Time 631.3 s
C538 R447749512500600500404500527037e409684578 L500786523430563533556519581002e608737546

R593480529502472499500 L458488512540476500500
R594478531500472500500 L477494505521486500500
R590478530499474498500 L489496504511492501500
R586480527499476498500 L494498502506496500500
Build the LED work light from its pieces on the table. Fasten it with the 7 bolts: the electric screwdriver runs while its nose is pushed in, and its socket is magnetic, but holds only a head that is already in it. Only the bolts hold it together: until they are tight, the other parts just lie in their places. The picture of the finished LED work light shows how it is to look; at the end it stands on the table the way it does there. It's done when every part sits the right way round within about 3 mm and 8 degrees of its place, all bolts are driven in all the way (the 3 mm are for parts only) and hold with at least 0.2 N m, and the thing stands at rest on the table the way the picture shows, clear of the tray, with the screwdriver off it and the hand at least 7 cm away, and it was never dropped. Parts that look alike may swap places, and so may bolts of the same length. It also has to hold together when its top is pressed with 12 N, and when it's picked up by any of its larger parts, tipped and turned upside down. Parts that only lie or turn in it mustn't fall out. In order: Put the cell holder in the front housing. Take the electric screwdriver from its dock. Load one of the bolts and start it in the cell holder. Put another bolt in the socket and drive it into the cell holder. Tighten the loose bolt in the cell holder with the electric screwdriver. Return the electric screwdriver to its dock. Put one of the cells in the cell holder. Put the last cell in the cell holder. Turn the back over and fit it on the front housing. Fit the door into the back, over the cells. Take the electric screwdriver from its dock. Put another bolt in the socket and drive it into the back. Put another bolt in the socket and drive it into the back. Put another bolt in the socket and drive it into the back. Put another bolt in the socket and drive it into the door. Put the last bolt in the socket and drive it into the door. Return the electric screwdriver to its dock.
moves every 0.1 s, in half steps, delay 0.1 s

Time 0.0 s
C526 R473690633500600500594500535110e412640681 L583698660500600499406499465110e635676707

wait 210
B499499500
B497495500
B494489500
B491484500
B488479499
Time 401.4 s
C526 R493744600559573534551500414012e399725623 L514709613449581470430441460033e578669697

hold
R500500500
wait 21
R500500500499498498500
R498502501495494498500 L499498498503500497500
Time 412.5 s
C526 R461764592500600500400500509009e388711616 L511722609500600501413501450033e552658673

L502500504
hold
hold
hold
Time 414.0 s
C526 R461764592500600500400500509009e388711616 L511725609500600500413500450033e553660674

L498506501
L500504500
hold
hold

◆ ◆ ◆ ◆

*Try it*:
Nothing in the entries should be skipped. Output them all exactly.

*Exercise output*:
Time 631.3 s
C538 R447749512500600500404500527037e409684578 L500786523430563533556519581002e608737546

R593480529502472499500 L458488512540476500500
R594478531500472500500 L477494505521486500500
R590478530499474498500 L489496504511492501500
R586480527499476498500 L494498502506496500500
Build the LED work light from its pieces on the table. Fasten it with the 7 bolts: the electric screwdriver runs while its nose is pushed in, and its socket is magnetic, but holds only a head that is already in it. Only the bolts hold it together: until they are tight, the other parts just lie in their places. The picture of the finished LED work light shows how it is to look; at the end it stands on the table the way it does there. It's done when every part sits the right way round within about 3 mm and 8 degrees of its place, all bolts are driven in all the way (the 3 mm are for parts only) and hold with at least 0.2 N m, and the thing stands at rest on the table the way the picture shows, clear of the tray, with the screwdriver off it and the hand at least 7 cm away, and it was never dropped. Parts that look alike may swap places, and so may bolts of the same length. It also has to hold together when its top is pressed with 12 N, and when it's picked up by any of its larger parts, tipped and turned upside down. Parts that only lie or turn in it mustn't fall out. In order: Put the cell holder in the front housing. Take the electric screwdriver from its dock. Load one of the bolts and start it in the cell holder. Put another bolt in the socket and drive it into the cell holder. Tighten the loose bolt in the cell holder with the electric screwdriver. Return the electric screwdriver to its dock. Put one of the cells in the cell holder. Put the last cell in the cell holder. Turn the back over and fit it on the front housing. Fit the door into the back, over the cells. Take the electric screwdriver from its dock. Put another bolt in the socket and drive it into the back. Put another bolt in the socket and drive it into the back. Put another bolt in the socket and drive it into the back. Put another bolt in the socket and drive it into the door. Put the last bolt in the socket and drive it into the door. Return the electric screwdriver to its dock.
moves every 0.1 s, in half steps, delay 0.1 s

Time 0.0 s
C526 R473690633500600500594500535110e412640681 L583698660500600499406499465110e635676707

wait 210
B499499500
B497495500
B494489500
B491484500
B488479499
Time 401.4 s
C526 R493744600559573534551500414012e399725623 L514709613449581470430441460033e578669697

hold
R500500500
wait 21
R500500500499498498500
R498502501495494498500 L499498498503500497500
Time 412.5 s
C526 R461764592500600500400500509009e388711616 L511722609500600501413501450033e552658673

L502500504
hold
hold
hold
Time 414.0 s
C526 R461764592500600500400500509009e388711616 L511725609500600500413500450033e553660674

L498506501
L500504500
hold
hold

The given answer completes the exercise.